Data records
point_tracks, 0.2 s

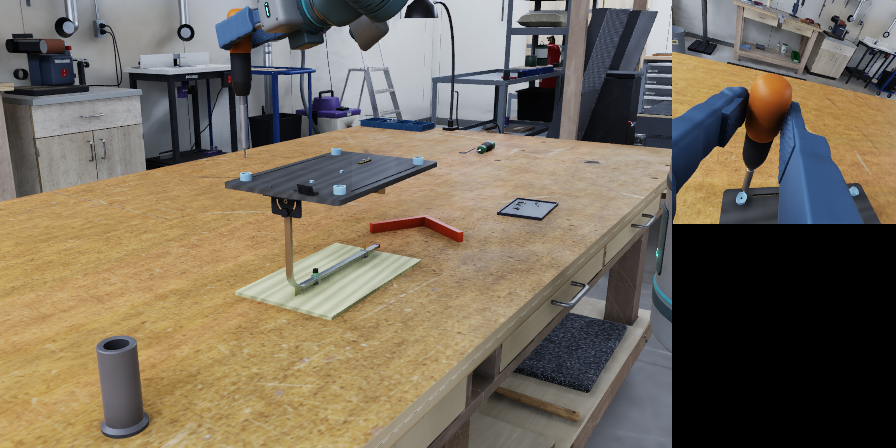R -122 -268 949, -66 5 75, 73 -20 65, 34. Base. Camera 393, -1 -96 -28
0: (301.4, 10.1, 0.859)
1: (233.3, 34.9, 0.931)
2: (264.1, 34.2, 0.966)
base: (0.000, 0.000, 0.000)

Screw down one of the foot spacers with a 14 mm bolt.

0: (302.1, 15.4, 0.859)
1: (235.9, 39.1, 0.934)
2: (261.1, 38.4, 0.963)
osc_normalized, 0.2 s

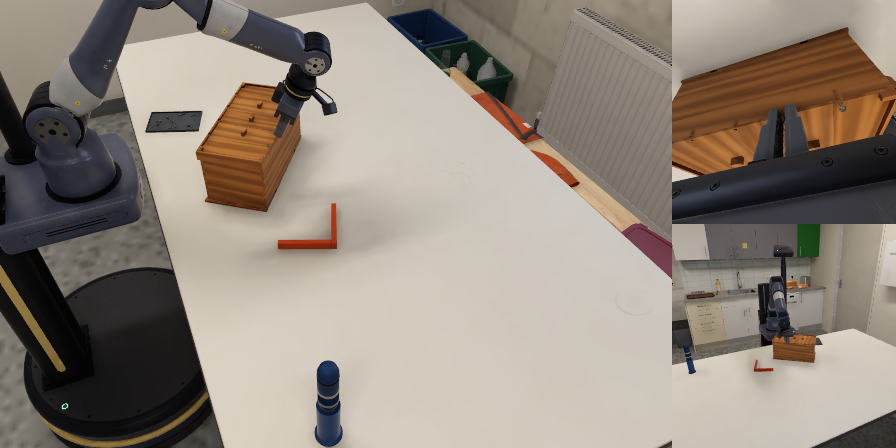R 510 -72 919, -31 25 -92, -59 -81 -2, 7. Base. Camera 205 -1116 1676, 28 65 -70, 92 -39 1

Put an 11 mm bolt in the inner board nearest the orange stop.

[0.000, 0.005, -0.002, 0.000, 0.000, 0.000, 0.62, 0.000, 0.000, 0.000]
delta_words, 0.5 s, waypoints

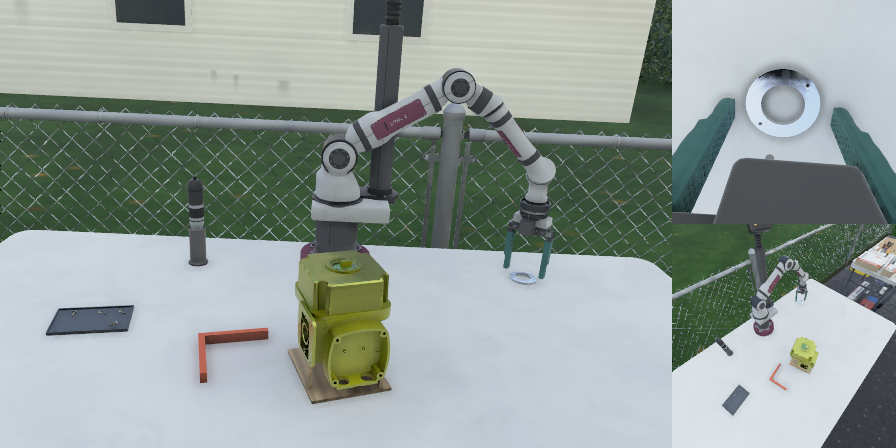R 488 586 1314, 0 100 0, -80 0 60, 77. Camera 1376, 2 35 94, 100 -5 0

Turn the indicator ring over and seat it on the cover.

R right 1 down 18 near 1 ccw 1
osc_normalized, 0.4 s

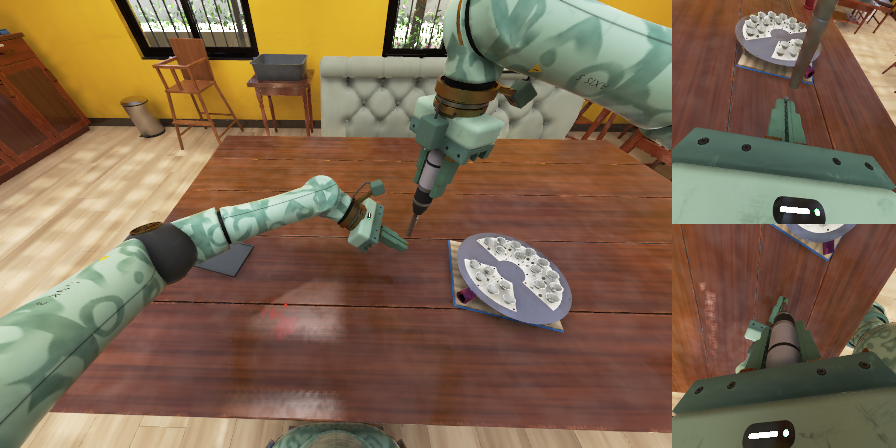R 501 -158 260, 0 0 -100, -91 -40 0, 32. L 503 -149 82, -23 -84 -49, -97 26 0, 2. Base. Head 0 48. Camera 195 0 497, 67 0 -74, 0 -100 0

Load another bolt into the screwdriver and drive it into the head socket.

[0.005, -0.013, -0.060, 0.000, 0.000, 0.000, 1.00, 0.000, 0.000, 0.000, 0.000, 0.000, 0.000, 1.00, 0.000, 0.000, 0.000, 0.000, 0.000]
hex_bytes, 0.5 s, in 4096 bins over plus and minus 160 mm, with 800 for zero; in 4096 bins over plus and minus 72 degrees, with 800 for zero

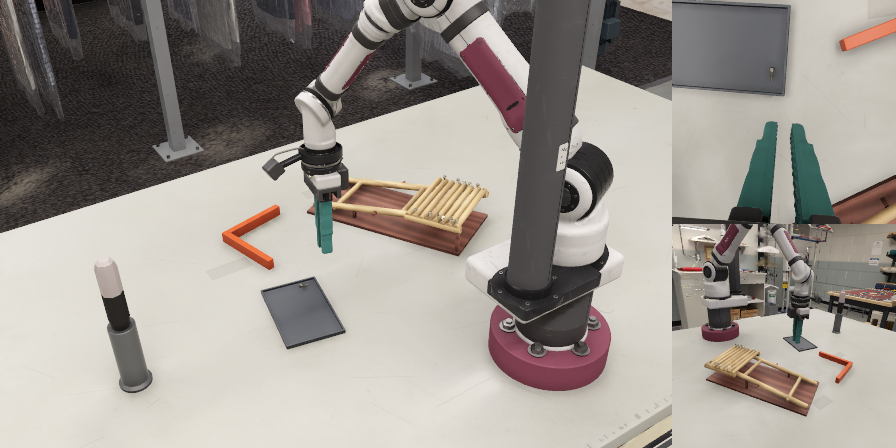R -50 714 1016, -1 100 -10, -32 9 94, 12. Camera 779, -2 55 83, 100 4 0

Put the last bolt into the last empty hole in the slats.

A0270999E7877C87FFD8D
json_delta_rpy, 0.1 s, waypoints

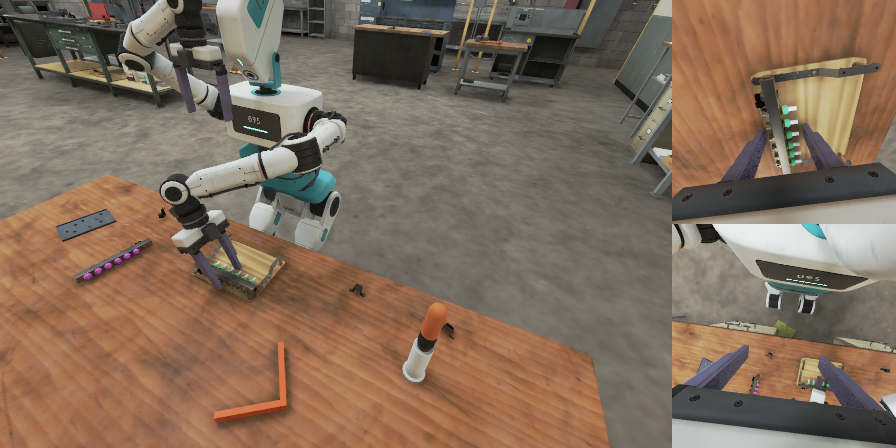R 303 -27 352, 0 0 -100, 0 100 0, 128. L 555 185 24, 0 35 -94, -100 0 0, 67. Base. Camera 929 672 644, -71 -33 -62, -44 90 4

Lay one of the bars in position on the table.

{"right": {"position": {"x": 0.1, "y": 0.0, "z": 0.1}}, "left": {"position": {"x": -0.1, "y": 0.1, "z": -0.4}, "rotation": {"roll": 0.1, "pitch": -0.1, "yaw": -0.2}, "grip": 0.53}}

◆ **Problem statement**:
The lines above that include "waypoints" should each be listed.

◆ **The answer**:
delta_words, 0.5 s, waypoints
json_delta_rpy, 0.1 s, waypoints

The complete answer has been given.